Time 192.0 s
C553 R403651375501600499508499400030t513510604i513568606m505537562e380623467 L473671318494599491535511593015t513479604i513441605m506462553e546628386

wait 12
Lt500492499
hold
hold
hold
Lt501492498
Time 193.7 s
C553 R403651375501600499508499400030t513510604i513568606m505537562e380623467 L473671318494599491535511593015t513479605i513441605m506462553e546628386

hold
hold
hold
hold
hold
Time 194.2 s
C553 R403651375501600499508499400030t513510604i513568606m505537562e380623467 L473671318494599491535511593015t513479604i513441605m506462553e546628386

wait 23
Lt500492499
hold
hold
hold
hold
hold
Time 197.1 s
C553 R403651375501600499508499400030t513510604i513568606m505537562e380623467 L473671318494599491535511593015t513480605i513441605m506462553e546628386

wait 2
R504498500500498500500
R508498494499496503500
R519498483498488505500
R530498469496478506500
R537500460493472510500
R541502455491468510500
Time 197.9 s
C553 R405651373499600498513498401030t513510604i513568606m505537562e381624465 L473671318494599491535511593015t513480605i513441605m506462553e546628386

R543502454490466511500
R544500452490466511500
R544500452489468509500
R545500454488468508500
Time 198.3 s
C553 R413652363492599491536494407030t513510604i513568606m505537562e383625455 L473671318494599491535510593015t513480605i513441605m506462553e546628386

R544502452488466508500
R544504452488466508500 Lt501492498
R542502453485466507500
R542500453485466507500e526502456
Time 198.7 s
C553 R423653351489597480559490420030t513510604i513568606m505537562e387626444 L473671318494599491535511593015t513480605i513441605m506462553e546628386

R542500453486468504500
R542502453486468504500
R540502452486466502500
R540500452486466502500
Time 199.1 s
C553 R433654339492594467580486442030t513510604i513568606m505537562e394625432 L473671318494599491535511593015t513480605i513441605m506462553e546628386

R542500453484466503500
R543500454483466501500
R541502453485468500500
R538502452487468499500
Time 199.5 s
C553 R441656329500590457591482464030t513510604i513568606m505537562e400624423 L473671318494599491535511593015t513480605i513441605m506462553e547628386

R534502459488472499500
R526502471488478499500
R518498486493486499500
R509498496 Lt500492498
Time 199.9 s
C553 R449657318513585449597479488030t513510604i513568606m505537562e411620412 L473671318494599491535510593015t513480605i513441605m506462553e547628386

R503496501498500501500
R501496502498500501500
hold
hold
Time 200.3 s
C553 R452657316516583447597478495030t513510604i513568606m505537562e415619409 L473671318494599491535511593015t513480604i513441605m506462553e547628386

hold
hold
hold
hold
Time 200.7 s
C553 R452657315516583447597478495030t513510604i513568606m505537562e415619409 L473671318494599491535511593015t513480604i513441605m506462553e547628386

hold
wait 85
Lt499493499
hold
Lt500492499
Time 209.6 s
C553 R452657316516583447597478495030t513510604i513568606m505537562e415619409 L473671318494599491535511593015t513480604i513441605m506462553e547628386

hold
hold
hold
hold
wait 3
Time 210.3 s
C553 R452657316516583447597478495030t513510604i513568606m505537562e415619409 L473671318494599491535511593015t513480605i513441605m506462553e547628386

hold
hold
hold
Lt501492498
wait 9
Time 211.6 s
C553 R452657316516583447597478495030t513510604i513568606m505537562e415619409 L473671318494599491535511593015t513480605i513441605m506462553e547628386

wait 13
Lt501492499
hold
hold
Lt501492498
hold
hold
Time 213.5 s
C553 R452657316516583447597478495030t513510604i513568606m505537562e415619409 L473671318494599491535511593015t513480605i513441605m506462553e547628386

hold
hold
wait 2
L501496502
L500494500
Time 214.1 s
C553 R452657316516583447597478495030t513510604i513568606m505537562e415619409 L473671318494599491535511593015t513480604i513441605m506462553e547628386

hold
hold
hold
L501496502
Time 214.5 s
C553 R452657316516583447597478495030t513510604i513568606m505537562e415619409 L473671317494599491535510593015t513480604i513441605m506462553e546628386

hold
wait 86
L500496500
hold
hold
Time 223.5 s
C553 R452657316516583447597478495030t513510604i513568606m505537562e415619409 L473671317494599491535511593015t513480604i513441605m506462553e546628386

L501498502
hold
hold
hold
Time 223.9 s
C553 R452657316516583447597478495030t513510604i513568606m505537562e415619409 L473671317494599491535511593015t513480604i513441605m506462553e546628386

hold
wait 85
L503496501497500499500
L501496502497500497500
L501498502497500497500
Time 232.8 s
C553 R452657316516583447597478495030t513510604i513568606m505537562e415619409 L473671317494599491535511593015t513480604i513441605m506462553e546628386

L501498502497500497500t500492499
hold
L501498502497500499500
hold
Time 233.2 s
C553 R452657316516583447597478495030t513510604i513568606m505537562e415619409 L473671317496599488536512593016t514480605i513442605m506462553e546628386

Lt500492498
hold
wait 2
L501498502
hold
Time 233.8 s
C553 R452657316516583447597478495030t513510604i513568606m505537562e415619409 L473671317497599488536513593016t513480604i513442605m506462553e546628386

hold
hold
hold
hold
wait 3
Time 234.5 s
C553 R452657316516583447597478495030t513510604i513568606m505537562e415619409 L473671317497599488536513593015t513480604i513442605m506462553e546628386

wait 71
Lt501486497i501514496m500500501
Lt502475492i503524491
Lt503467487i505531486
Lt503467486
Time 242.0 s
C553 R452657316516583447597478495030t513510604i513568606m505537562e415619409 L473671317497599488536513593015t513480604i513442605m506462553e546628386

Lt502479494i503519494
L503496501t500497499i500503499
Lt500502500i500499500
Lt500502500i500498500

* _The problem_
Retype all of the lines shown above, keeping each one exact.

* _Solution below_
Time 192.0 s
C553 R403651375501600499508499400030t513510604i513568606m505537562e380623467 L473671318494599491535511593015t513479604i513441605m506462553e546628386

wait 12
Lt500492499
hold
hold
hold
Lt501492498
Time 193.7 s
C553 R403651375501600499508499400030t513510604i513568606m505537562e380623467 L473671318494599491535511593015t513479605i513441605m506462553e546628386

hold
hold
hold
hold
hold
Time 194.2 s
C553 R403651375501600499508499400030t513510604i513568606m505537562e380623467 L473671318494599491535511593015t513479604i513441605m506462553e546628386

wait 23
Lt500492499
hold
hold
hold
hold
hold
Time 197.1 s
C553 R403651375501600499508499400030t513510604i513568606m505537562e380623467 L473671318494599491535511593015t513480605i513441605m506462553e546628386

wait 2
R504498500500498500500
R508498494499496503500
R519498483498488505500
R530498469496478506500
R537500460493472510500
R541502455491468510500
Time 197.9 s
C553 R405651373499600498513498401030t513510604i513568606m505537562e381624465 L473671318494599491535511593015t513480605i513441605m506462553e546628386

R543502454490466511500
R544500452490466511500
R544500452489468509500
R545500454488468508500
Time 198.3 s
C553 R413652363492599491536494407030t513510604i513568606m505537562e383625455 L473671318494599491535510593015t513480605i513441605m506462553e546628386

R544502452488466508500
R544504452488466508500 Lt501492498
R542502453485466507500
R542500453485466507500e526502456
Time 198.7 s
C553 R423653351489597480559490420030t513510604i513568606m505537562e387626444 L473671318494599491535511593015t513480605i513441605m506462553e546628386

R542500453486468504500
R542502453486468504500
R540502452486466502500
R540500452486466502500
Time 199.1 s
C553 R433654339492594467580486442030t513510604i513568606m505537562e394625432 L473671318494599491535511593015t513480605i513441605m506462553e546628386

R542500453484466503500
R543500454483466501500
R541502453485468500500
R538502452487468499500
Time 199.5 s
C553 R441656329500590457591482464030t513510604i513568606m505537562e400624423 L473671318494599491535511593015t513480605i513441605m506462553e547628386

R534502459488472499500
R526502471488478499500
R518498486493486499500
R509498496 Lt500492498
Time 199.9 s
C553 R449657318513585449597479488030t513510604i513568606m505537562e411620412 L473671318494599491535510593015t513480605i513441605m506462553e547628386

R503496501498500501500
R501496502498500501500
hold
hold
Time 200.3 s
C553 R452657316516583447597478495030t513510604i513568606m505537562e415619409 L473671318494599491535511593015t513480604i513441605m506462553e547628386

hold
hold
hold
hold
Time 200.7 s
C553 R452657315516583447597478495030t513510604i513568606m505537562e415619409 L473671318494599491535511593015t513480604i513441605m506462553e547628386

hold
wait 85
Lt499493499
hold
Lt500492499
Time 209.6 s
C553 R452657316516583447597478495030t513510604i513568606m505537562e415619409 L473671318494599491535511593015t513480604i513441605m506462553e547628386

hold
hold
hold
hold
wait 3
Time 210.3 s
C553 R452657316516583447597478495030t513510604i513568606m505537562e415619409 L473671318494599491535511593015t513480605i513441605m506462553e547628386

hold
hold
hold
Lt501492498
wait 9
Time 211.6 s
C553 R452657316516583447597478495030t513510604i513568606m505537562e415619409 L473671318494599491535511593015t513480605i513441605m506462553e547628386

wait 13
Lt501492499
hold
hold
Lt501492498
hold
hold
Time 213.5 s
C553 R452657316516583447597478495030t513510604i513568606m505537562e415619409 L473671318494599491535511593015t513480605i513441605m506462553e547628386

hold
hold
wait 2
L501496502
L500494500
Time 214.1 s
C553 R452657316516583447597478495030t513510604i513568606m505537562e415619409 L473671318494599491535511593015t513480604i513441605m506462553e547628386

hold
hold
hold
L501496502
Time 214.5 s
C553 R452657316516583447597478495030t513510604i513568606m505537562e415619409 L473671317494599491535510593015t513480604i513441605m506462553e546628386

hold
wait 86
L500496500
hold
hold
Time 223.5 s
C553 R452657316516583447597478495030t513510604i513568606m505537562e415619409 L473671317494599491535511593015t513480604i513441605m506462553e546628386

L501498502
hold
hold
hold
Time 223.9 s
C553 R452657316516583447597478495030t513510604i513568606m505537562e415619409 L473671317494599491535511593015t513480604i513441605m506462553e546628386

hold
wait 85
L503496501497500499500
L501496502497500497500
L501498502497500497500
Time 232.8 s
C553 R452657316516583447597478495030t513510604i513568606m505537562e415619409 L473671317494599491535511593015t513480604i513441605m506462553e546628386

L501498502497500497500t500492499
hold
L501498502497500499500
hold
Time 233.2 s
C553 R452657316516583447597478495030t513510604i513568606m505537562e415619409 L473671317496599488536512593016t514480605i513442605m506462553e546628386

Lt500492498
hold
wait 2
L501498502
hold
Time 233.8 s
C553 R452657316516583447597478495030t513510604i513568606m505537562e415619409 L473671317497599488536513593016t513480604i513442605m506462553e546628386

hold
hold
hold
hold
wait 3
Time 234.5 s
C553 R452657316516583447597478495030t513510604i513568606m505537562e415619409 L473671317497599488536513593015t513480604i513442605m506462553e546628386

wait 71
Lt501486497i501514496m500500501
Lt502475492i503524491
Lt503467487i505531486
Lt503467486
Time 242.0 s
C553 R452657316516583447597478495030t513510604i513568606m505537562e415619409 L473671317497599488536513593015t513480604i513442605m506462553e546628386

Lt502479494i503519494
L503496501t500497499i500503499
Lt500502500i500499500
Lt500502500i500498500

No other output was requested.